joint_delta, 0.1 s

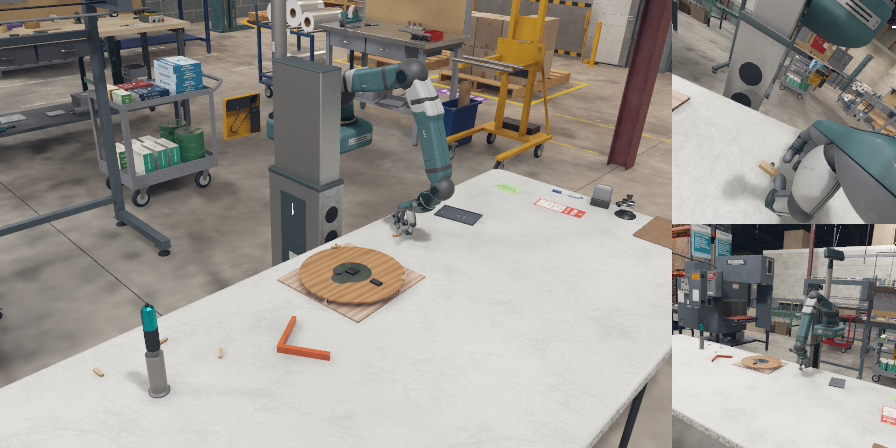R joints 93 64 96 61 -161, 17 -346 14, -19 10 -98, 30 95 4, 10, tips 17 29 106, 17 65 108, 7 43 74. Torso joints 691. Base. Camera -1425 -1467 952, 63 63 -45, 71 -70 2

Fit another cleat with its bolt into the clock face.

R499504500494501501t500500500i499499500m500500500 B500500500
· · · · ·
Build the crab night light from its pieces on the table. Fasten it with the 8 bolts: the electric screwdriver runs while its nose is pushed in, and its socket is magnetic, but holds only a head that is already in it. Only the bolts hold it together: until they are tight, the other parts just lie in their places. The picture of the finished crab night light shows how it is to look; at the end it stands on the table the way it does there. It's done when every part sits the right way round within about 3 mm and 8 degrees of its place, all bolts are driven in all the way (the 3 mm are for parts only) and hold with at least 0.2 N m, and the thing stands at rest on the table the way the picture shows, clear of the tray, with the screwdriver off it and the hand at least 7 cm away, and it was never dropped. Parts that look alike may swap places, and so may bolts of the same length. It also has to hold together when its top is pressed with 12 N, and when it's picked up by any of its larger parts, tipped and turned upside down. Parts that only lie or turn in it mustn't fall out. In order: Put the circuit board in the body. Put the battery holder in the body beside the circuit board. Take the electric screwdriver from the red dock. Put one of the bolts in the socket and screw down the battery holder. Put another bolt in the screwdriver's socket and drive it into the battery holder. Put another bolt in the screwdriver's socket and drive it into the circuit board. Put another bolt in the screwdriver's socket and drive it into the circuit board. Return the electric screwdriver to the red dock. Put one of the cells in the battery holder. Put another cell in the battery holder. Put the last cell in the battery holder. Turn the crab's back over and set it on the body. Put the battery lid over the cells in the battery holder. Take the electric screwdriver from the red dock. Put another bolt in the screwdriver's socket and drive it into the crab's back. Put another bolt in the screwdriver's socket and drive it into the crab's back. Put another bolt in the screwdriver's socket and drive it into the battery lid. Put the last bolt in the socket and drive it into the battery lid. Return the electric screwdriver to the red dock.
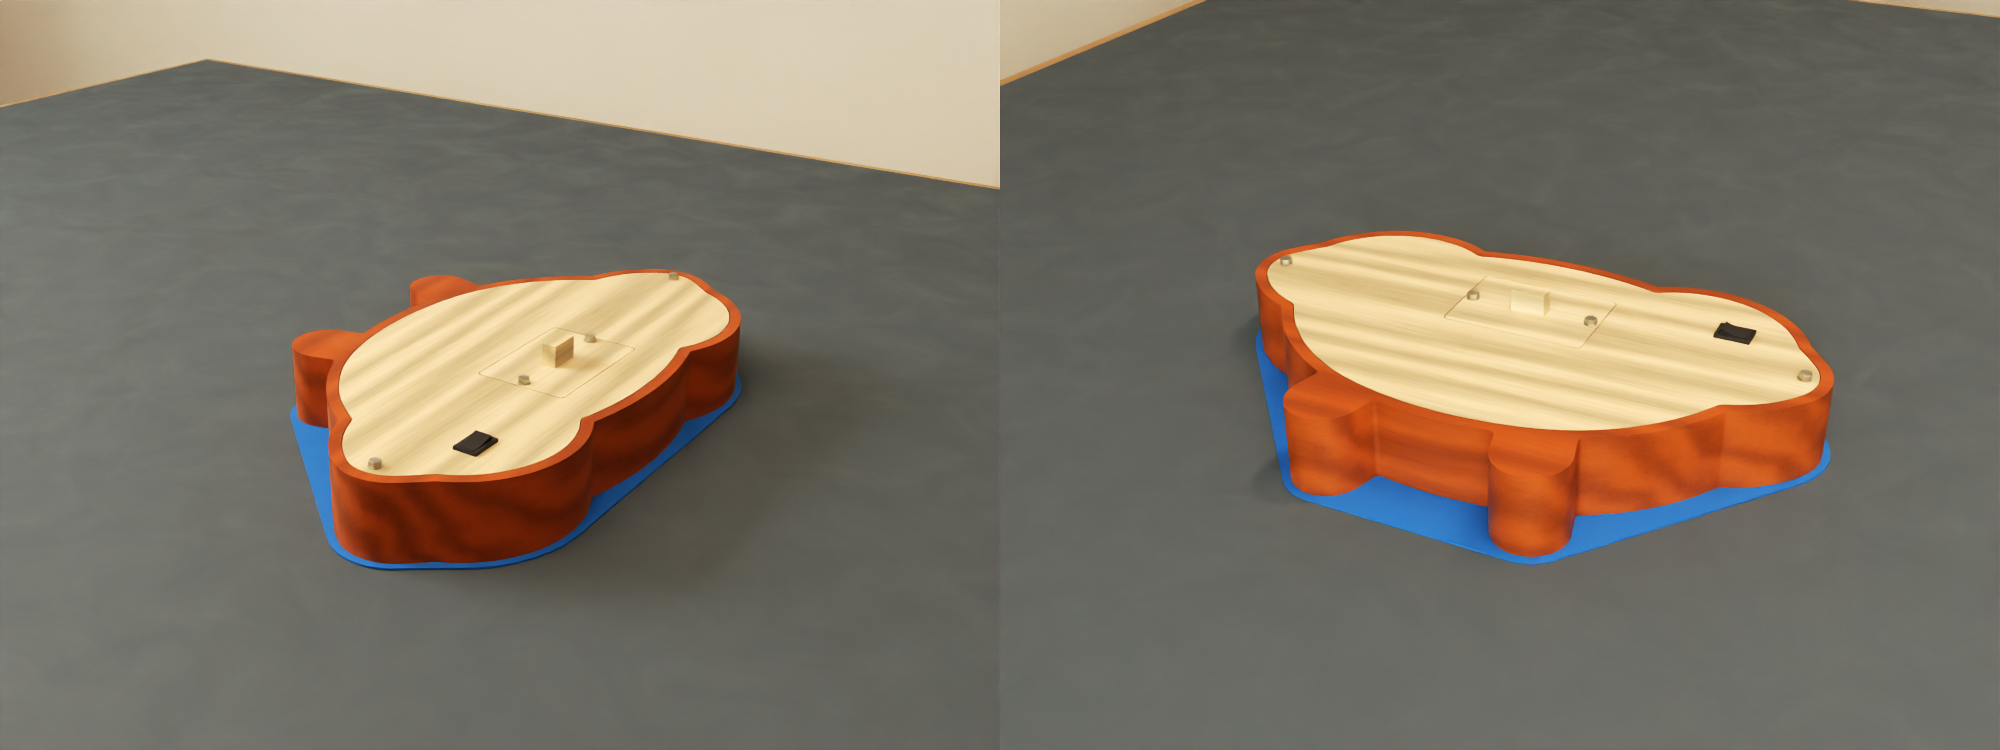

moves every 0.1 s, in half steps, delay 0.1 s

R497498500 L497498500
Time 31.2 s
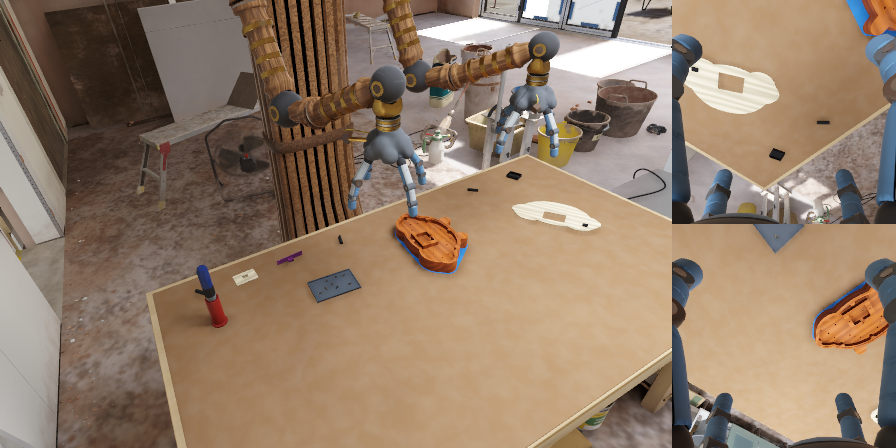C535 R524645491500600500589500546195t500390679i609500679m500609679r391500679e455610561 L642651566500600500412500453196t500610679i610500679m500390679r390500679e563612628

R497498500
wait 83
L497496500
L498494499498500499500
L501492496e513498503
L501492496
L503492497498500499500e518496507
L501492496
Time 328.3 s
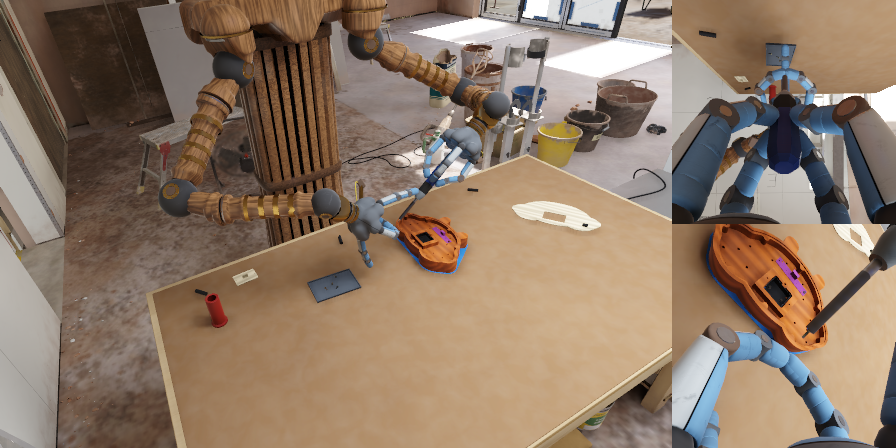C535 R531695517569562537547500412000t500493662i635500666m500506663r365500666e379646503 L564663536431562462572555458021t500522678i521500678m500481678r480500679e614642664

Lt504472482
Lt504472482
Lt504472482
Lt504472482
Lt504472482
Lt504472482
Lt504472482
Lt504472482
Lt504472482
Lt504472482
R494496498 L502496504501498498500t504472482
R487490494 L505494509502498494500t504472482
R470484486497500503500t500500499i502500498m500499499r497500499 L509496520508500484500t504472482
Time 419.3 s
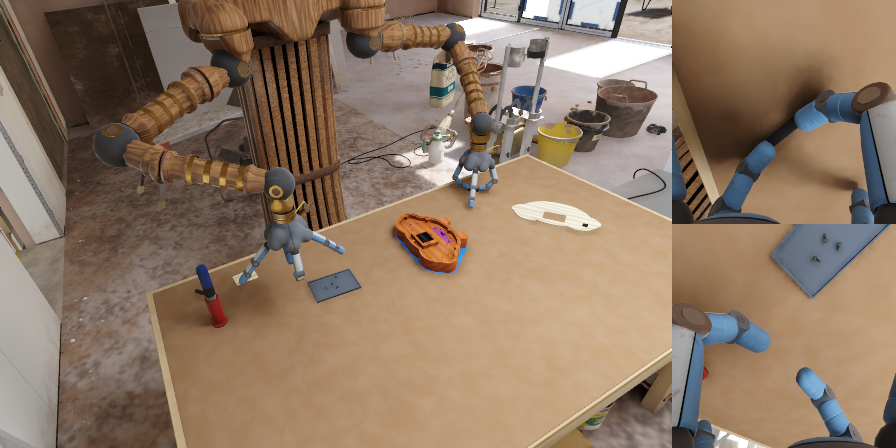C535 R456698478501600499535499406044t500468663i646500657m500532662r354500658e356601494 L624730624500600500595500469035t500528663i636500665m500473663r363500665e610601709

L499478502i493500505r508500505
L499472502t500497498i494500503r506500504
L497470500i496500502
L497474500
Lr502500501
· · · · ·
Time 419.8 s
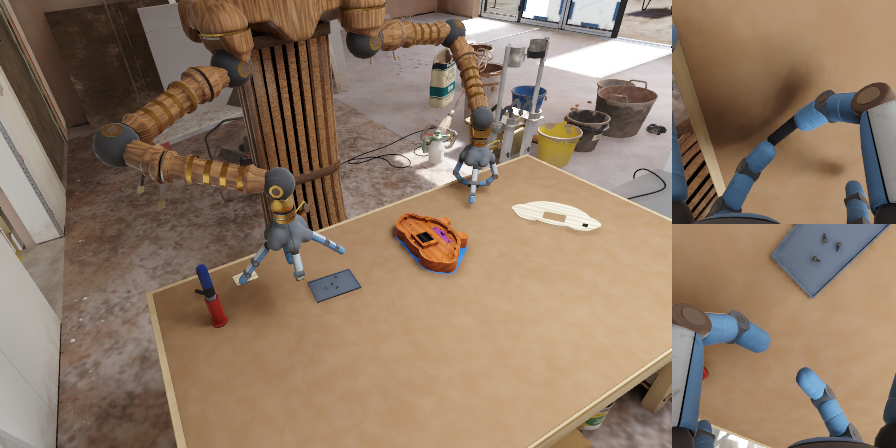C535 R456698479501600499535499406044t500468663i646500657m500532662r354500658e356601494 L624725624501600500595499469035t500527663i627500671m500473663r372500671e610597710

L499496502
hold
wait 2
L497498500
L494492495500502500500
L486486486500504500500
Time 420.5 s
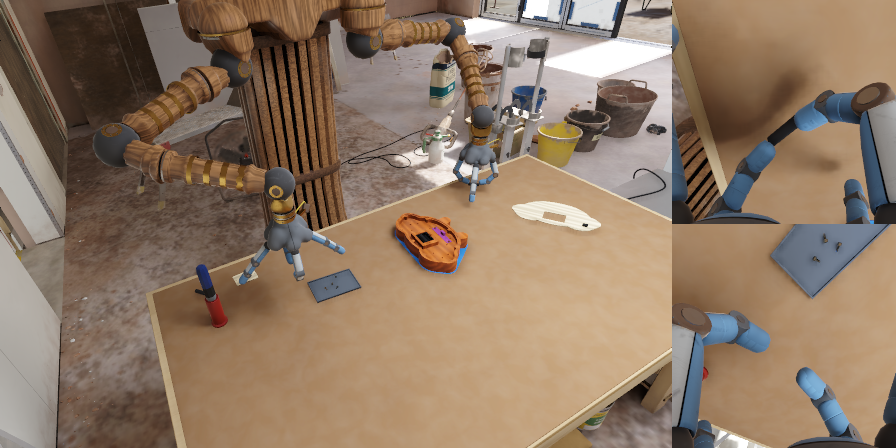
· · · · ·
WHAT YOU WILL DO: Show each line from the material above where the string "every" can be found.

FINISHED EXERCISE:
Build the crab night light from its pieces on the table. Fasten it with the 8 bolts: the electric screwdriver runs while its nose is pushed in, and its socket is magnetic, but holds only a head that is already in it. Only the bolts hold it together: until they are tight, the other parts just lie in their places. The picture of the finished crab night light shows how it is to look; at the end it stands on the table the way it does there. It's done when every part sits the right way round within about 3 mm and 8 degrees of its place, all bolts are driven in all the way (the 3 mm are for parts only) and hold with at least 0.2 N m, and the thing stands at rest on the table the way the picture shows, clear of the tray, with the screwdriver off it and the hand at least 7 cm away, and it was never dropped. Parts that look alike may swap places, and so may bolts of the same length. It also has to hold together when its top is pressed with 12 N, and when it's picked up by any of its larger parts, tipped and turned upside down. Parts that only lie or turn in it mustn't fall out. In order: Put the circuit board in the body. Put the battery holder in the body beside the circuit board. Take the electric screwdriver from the red dock. Put one of the bolts in the socket and screw down the battery holder. Put another bolt in the screwdriver's socket and drive it into the battery holder. Put another bolt in the screwdriver's socket and drive it into the circuit board. Put another bolt in the screwdriver's socket and drive it into the circuit board. Return the electric screwdriver to the red dock. Put one of the cells in the battery holder. Put another cell in the battery holder. Put the last cell in the battery holder. Turn the crab's back over and set it on the body. Put the battery lid over the cells in the battery holder. Take the electric screwdriver from the red dock. Put another bolt in the screwdriver's socket and drive it into the crab's back. Put another bolt in the screwdriver's socket and drive it into the crab's back. Put another bolt in the screwdriver's socket and drive it into the battery lid. Put the last bolt in the socket and drive it into the battery lid. Return the electric screwdriver to the red dock.
moves every 0.1 s, in half steps, delay 0.1 s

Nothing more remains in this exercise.